Die Nachfrage nach Krippenplätzen sei enorm gestiegen, so Fiedler. Im Jahre 2007 waren sieben Anfragen vorhanden. Heute steigen die Mütter/Väter früher wieder in ihren Beruf ein. Davon profitieren Kinder und Eltern. Die Vereinbarkeit von Familie und Beruf ist eine große Herausforderung, nicht nur für die Einrichtungen, sondern auch für die Firmen, wenn es um familienfreundliche Arbeitszeiten gehe. Hier gebe es noch Luft nach oben. Helga Fiedler wünscht sich mehr Zeit für die einzelnen Kinder. Sie als Leiterin, so erklärt sie, habe mehr organisatorische und Verwaltungsaufgaben zu erledigen. Dazu zählen Führungsaufgaben, die konzeptionelle Entwicklung, Öffentlichkeitsarbeit und vieles andere mehr. Für die Arbeit mit den Kindern bleibt da eher weniger Raum. Deshalb sollte ihre Stelle nicht zum Personalschlüssel gezählt werden, meint sie. Die versprochenen Gelder aus dem Gute-Kita-Gesetz müssten zügiger und mehr in die Qualität der Betreuung fließen, also in fachlich gut ausgebildete Mitarbeiterinnen.
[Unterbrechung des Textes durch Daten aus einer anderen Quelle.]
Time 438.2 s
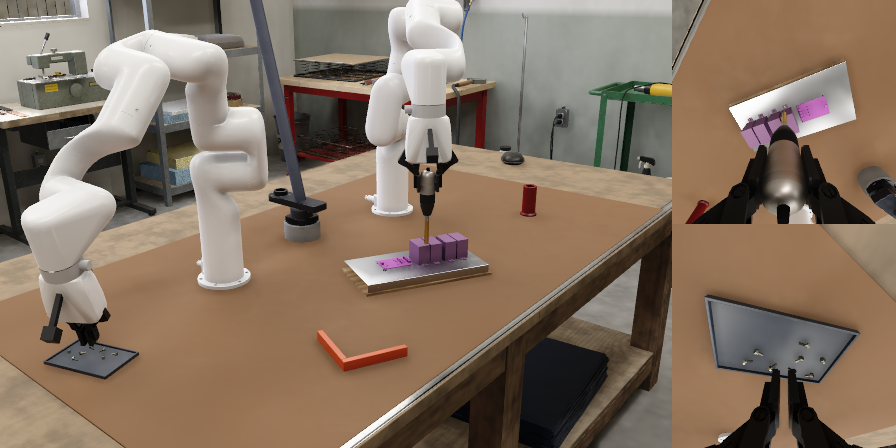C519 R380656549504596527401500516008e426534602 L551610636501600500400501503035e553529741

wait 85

Die Steinbacherin spricht weiter von "Herausforderungen im positiven Sinn!" Die Kinder, so meint sie, kämen mit vielen Gaben auf die Welt und wollen lernen, die Welt verstehen und selbst wirksam tätig sein. "Wenn wir ihren Bedürfnissen, nicht zu verwechseln mit Wünschen, gerecht werden, entwickeln sie viele Kräfte, Zuversicht und Mut, ihr Leben selbstständiger und bewusster zu gestalten."

Es sei eine wundervolle Aufgabe, mit den Kindern in Beziehung zu treten und sie auf ihrem Lebensweg ein Stück weit zu begleiten. Das gelte im Besonderen auch für die Kinder, welche mit ihren Familien aus andern Ländern zu uns gekommen. Als eine Herausforderung sieht sie auch die Überwindung von Sprachbarrieren. Diese müssen mit besonderer Zuwendung und individuellen Erläuterungen überwunden werden. "Es reicht nicht, einen Zettel in die Brottasche zu stecken." Die Verständigung erfolgt manchmal mit Händen und Füßen, aber die Dankbarkeit der Familien macht die besondere Mühe wett.

Kinder schließen schnell Kontakt

Als faszinierend bezeichnete Helga Fiedler es, wie schnell die Kinder in Kontakt treten und im Kindergarten Deutsch lernen. Im "Haus der Kinder St. Michael" sind neben den "Einheimischen" auch Kinder aus Rumänien, Polen Kroatien, Afghanistan, Irak und Syrien. "In Ludscht ist sozusagen die Welt daheim!"

"Ich glaube an das Kind und sein Entwicklungspotenzial", so Helga Fiedler, "egal wie es ist und wo es herkommt". Und dieses Gefühl versuchen sie und ihr Team ihren Schützlingen zu vermitteln. Denn das gebe Selbstbewusstsein und mache stark.

Wie Helga Fiedler weiter erklärt, nimmt die christliche Grundhaltung einen hohen Stellenwert in der Kita ein. Vor allem im sozialen Miteinander ist es wichtig, sich anzuschauen, zu sagen, was ich möchte, zu hören was der andere meint. Dadurch wird Verständigung möglich, die Kinder lernen ihre Meinung zu äußern und zu vertreten, aber auch andere Ansichten zu akzeptieren, macht Helga Fiedler deutlich.

Dankbar ist sie, dass die evangelische Kirchengemeinde als Träger und die Stadt gut zusammenarbeiten, was jetzt durch die Generalsanierung (wir berichteten) wieder zum Ausdruck kam. Und im Team gelten die gleichen Werte, wie wir sie mit den Kindern leben. Jede Mitarbeiterin hat viele Fähigkeiten, die sie gern einbringen. "Wir sind offen, fröhlich und halten zusammen, auch wenn es personell mal eng wird." Insofern ist es tatsächlich ihr Traumjob.